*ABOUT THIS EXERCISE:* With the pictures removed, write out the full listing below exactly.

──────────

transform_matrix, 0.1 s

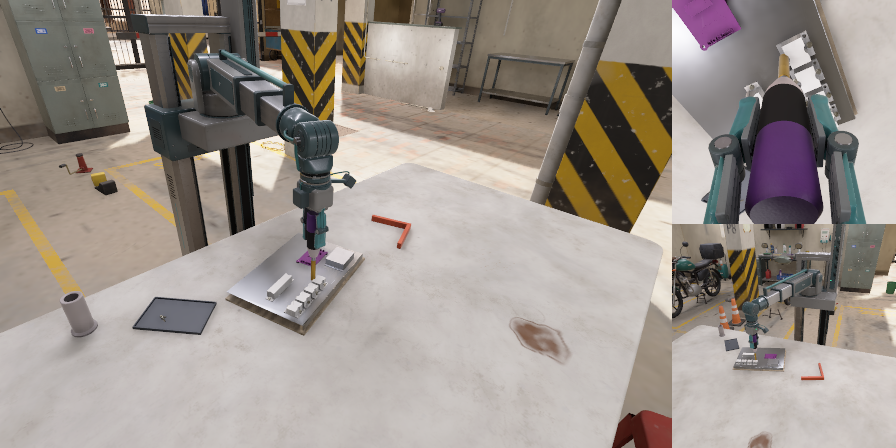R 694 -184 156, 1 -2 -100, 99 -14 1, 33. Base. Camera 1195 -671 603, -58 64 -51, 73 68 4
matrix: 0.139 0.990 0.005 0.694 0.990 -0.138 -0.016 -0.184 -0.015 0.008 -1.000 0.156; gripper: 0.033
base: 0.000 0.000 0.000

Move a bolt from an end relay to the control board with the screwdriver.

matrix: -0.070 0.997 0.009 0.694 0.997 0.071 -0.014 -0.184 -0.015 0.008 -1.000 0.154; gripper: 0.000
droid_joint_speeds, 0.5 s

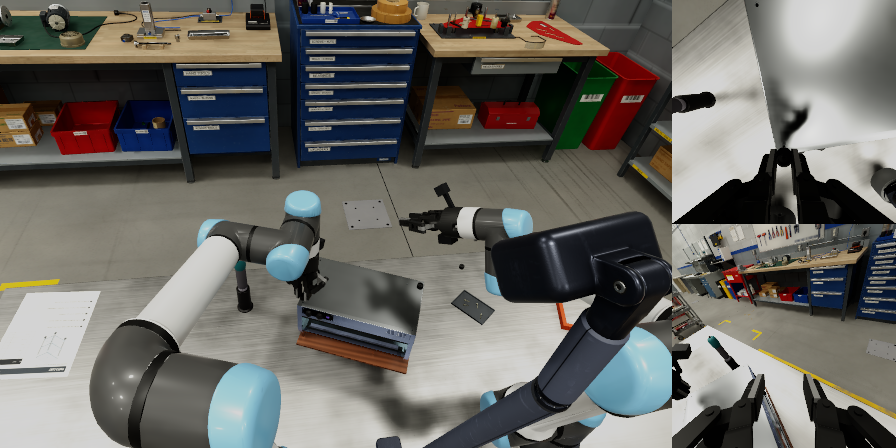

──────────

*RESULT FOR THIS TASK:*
transform_matrix, 0.1 s

R 694 -184 156, 1 -2 -100, 99 -14 1, 33. Base. Camera 1195 -671 603, -58 64 -51, 73 68 4
matrix: 0.139 0.990 0.005 0.694 0.990 -0.138 -0.016 -0.184 -0.015 0.008 -1.000 0.156; gripper: 0.033
base: 0.000 0.000 0.000

Move a bolt from an end relay to the control board with the screwdriver.

matrix: -0.070 0.997 0.009 0.694 0.997 0.071 -0.014 -0.184 -0.015 0.008 -1.000 0.154; gripper: 0.000
droid_joint_speeds, 0.5 s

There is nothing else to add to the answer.